When Experts Ask the Wrong Questions

I was boycotting the news for a couple of days. I am teaching virtually and on screen more than 40 hours a week. Watching the news was totally bringing me down. I need to stay upbeat. I need to be cheerful and engaging for my students. I need a break from the talking heads.

Yet, as it plays in the background, I can’t help but cringe. The schools this or that. At lunchtime, Jake Tapper just said that the science should speak over the teachers’ feelings. Duh-fa?

Oh, no he didn’t. Jake really, please. Usually, I like your show, but come on. I think we need to consider when experts ask the wrong questions that impact school policy. This is literally a life and death issue. You say that we should listen to the science over the feelings of teachers. Yet, us teachers are the experts of knowing the environmental factors of our schools. 

How many times have teachers brought their own toilet paper and soap to school because there was none? Indeed, at one middle school the boys used to pee inside the soap dispenser. It was yellow like Dial soap and fooled some of the middle schoolers. Furthermore, when I taught students who have severe and profound needs, some of the parents would give their children laxatives before school so that they would not have to change their diapers. Yes, teachers have seen it all.

Back to the science, as teachers most of us love science. With that, I ask you to please not dismiss our feelings. They are there for good reason. Our fight, flight, and freeze are there for a reason. We know our environment. 

I ask the scientists to please consider researching how many school facilities are actually equipped with proper ventilation? I taught in a new portable that was off gassing and have asthma because of it. I use an inhaler. Indeed, if you look at the research, many children from Title 1 schools have more cases of asthma.

Also, it would be beneficial ask our social scientists to step in and do some research. For example, how many school administrators, teachers, students, and parents are willing to wear masks on campus? When I taught at a brick and mortar school in the spring, half the staff didn’t wear masks or they would wear them below their chins and pull them up when admin walked up. We know that not all school staff follows the rules. I have seen teachers in close range with students talking with their masks down. What does that say to our children? To each other?

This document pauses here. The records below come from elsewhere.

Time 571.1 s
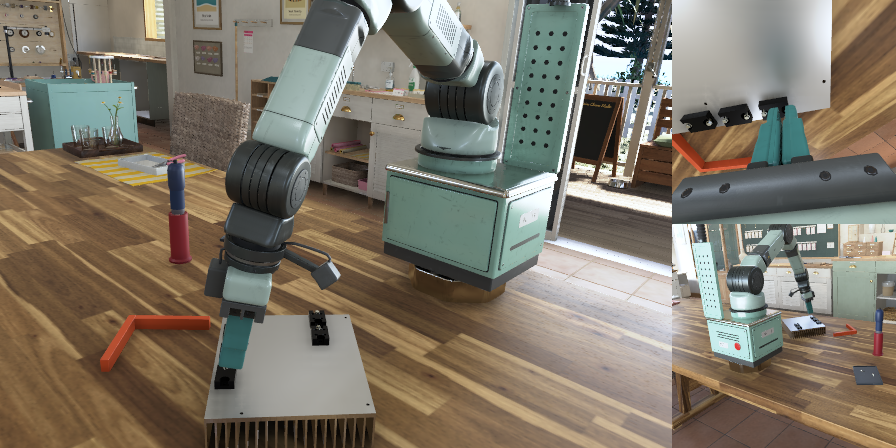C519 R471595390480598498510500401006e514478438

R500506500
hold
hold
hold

With that, special education is the last to go and the first to go back. Indeed, some of the special education departments have been open the whole time. In a rural school district in California the special education department had 100 student cases in one month. 

In Boston, the plan was to have special education go back first. In Chicago, where some of my cousins are teaching and are principals they are expected to be back to work this week. One hundred years ago, Chicago schools were open during the 1918 pandemic. The papers reported they didn’t want the kids to run around in the city. Is that a reason to keep schools open during a pandemic? And why is it that non-teachers are telling us to go back?

With that, a courageous shout out to Chicago Librarians who have worked all throughout the pandemic. One of our cousins is a librarian at a public library in Chicago. The libraries have been open the whole time. While Librarians have been deemed essential workers, they are not eligible for vaccination in Chicago, yet. Why is this?

So back to community health, I wonder are our epidemiologists asking the wrong questions? Or perhaps the researchers are limited by the perspective of their field? Why not take an interdisciplinary approach to school reopenings? Why isn’t the CDC looking at a more holistic approach before making the blanket statement that it is safe to open schools? Another poignant point one of the commenters made was that teachers are deemed as essential workers, but not treated as essential workers (i.e. we are not eligible for vaccinations and many teachers are teaching f2f). 

A school is a school. It is a snapshot of a community. We do not work in a medical environment. We do not have accountability and enforcement for non-maskers. We do not have adequate buildings. We do not have teachers all on the same page.

This year I am teaching virtually .I am thankful, though — I feel like a robot most days. All the special education support staff is cut. We have no assistants or secretarial staff. There is more paperwork than ever to be done. 

With that, most of my students are located in Los Angeles. Some of my students and their families have had Covid. Teachers are dinged when students are absent. We call, call, and call. We are compassionate ears, but also have a job to do. Our evaluations are tied with numbers and the numbers include how many students attend our sessions. 

Some of my students have had a grandma or grandpa pass away. Some of my students have severe disabilities and need much more help than I can give them via our online sessions. We work with speech therapists, counselors, occupational therapists. We are a team. Though it is not ideal. I am thankful that I can safely work from home. I hope that the CDC will consider opening up a dialogue with teachers and give teachers a voice into which questions to consider for further research in school reopenings.